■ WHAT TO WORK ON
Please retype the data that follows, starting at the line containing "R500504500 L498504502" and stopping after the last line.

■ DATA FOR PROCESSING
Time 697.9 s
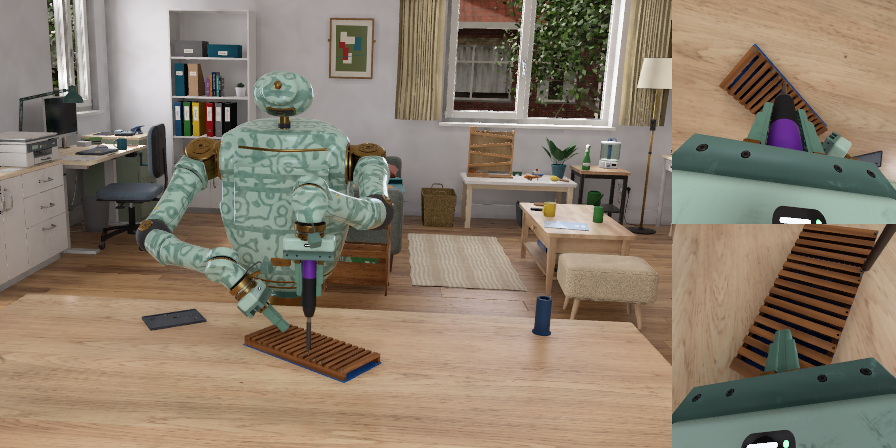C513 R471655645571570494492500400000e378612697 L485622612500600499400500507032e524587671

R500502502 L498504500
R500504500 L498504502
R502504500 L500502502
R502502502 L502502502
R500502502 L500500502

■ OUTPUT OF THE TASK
R500504500 L498504502
R502504500 L500502502
R502502502 L502502502
R500502502 L500500502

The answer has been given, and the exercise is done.